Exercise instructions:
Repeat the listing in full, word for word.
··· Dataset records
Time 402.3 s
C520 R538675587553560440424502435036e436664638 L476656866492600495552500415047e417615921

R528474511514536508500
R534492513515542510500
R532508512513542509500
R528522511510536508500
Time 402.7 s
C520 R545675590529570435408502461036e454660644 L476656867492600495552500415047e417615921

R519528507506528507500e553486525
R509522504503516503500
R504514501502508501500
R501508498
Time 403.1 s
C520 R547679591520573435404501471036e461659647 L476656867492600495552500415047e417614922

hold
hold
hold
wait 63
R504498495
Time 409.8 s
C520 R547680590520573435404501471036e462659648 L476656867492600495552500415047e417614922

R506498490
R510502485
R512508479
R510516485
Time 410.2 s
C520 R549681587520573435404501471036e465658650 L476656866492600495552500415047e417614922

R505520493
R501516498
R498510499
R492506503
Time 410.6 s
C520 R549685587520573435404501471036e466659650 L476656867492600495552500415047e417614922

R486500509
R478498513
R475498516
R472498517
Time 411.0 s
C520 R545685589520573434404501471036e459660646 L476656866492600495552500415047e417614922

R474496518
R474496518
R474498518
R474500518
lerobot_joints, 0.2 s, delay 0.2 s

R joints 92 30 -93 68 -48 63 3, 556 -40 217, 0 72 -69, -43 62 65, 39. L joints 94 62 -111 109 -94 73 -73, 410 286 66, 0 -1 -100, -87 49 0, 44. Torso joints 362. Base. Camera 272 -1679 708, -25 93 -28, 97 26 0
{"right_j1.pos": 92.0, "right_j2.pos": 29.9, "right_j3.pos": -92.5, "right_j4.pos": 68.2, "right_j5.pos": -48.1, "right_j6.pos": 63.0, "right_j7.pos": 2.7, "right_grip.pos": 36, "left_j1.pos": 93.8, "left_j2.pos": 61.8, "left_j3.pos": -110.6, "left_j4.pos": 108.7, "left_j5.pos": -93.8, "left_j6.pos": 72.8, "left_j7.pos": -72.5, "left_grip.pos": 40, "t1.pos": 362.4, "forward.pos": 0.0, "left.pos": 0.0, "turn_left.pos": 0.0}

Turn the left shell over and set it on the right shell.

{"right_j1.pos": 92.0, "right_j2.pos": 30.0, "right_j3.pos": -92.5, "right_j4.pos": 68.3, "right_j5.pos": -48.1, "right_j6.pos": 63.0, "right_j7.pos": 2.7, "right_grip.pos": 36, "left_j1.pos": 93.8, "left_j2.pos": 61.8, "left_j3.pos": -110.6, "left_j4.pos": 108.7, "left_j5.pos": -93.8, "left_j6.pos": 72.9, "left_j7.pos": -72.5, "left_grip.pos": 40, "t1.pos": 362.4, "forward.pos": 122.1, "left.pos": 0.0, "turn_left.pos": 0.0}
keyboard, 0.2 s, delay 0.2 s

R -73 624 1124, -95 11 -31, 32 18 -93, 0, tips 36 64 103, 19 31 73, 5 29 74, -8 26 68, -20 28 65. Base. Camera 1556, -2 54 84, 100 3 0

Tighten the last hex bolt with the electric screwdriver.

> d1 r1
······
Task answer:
Time 402.3 s
C520 R538675587553560440424502435036e436664638 L476656866492600495552500415047e417615921

R528474511514536508500
R534492513515542510500
R532508512513542509500
R528522511510536508500
Time 402.7 s
C520 R545675590529570435408502461036e454660644 L476656867492600495552500415047e417615921

R519528507506528507500e553486525
R509522504503516503500
R504514501502508501500
R501508498
Time 403.1 s
C520 R547679591520573435404501471036e461659647 L476656867492600495552500415047e417614922

hold
hold
hold
wait 63
R504498495
Time 409.8 s
C520 R547680590520573435404501471036e462659648 L476656867492600495552500415047e417614922

R506498490
R510502485
R512508479
R510516485
Time 410.2 s
C520 R549681587520573435404501471036e465658650 L476656866492600495552500415047e417614922

R505520493
R501516498
R498510499
R492506503
Time 410.6 s
C520 R549685587520573435404501471036e466659650 L476656867492600495552500415047e417614922

R486500509
R478498513
R475498516
R472498517
Time 411.0 s
C520 R545685589520573434404501471036e459660646 L476656866492600495552500415047e417614922

R474496518
R474496518
R474498518
R474500518
lerobot_joints, 0.2 s, delay 0.2 s

R joints 92 30 -93 68 -48 63 3, 556 -40 217, 0 72 -69, -43 62 65, 39. L joints 94 62 -111 109 -94 73 -73, 410 286 66, 0 -1 -100, -87 49 0, 44. Torso joints 362. Base. Camera 272 -1679 708, -25 93 -28, 97 26 0
{"right_j1.pos": 92.0, "right_j2.pos": 29.9, "right_j3.pos": -92.5, "right_j4.pos": 68.2, "right_j5.pos": -48.1, "right_j6.pos": 63.0, "right_j7.pos": 2.7, "right_grip.pos": 36, "left_j1.pos": 93.8, "left_j2.pos": 61.8, "left_j3.pos": -110.6, "left_j4.pos": 108.7, "left_j5.pos": -93.8, "left_j6.pos": 72.8, "left_j7.pos": -72.5, "left_grip.pos": 40, "t1.pos": 362.4, "forward.pos": 0.0, "left.pos": 0.0, "turn_left.pos": 0.0}

Turn the left shell over and set it on the right shell.

{"right_j1.pos": 92.0, "right_j2.pos": 30.0, "right_j3.pos": -92.5, "right_j4.pos": 68.3, "right_j5.pos": -48.1, "right_j6.pos": 63.0, "right_j7.pos": 2.7, "right_grip.pos": 36, "left_j1.pos": 93.8, "left_j2.pos": 61.8, "left_j3.pos": -110.6, "left_j4.pos": 108.7, "left_j5.pos": -93.8, "left_j6.pos": 72.9, "left_j7.pos": -72.5, "left_grip.pos": 40, "t1.pos": 362.4, "forward.pos": 122.1, "left.pos": 0.0, "turn_left.pos": 0.0}
keyboard, 0.2 s, delay 0.2 s

R -73 624 1124, -95 11 -31, 32 18 -93, 0, tips 36 64 103, 19 31 73, 5 29 74, -8 26 68, -20 28 65. Base. Camera 1556, -2 54 84, 100 3 0

Tighten the last hex bolt with the electric screwdriver.

> d1 r1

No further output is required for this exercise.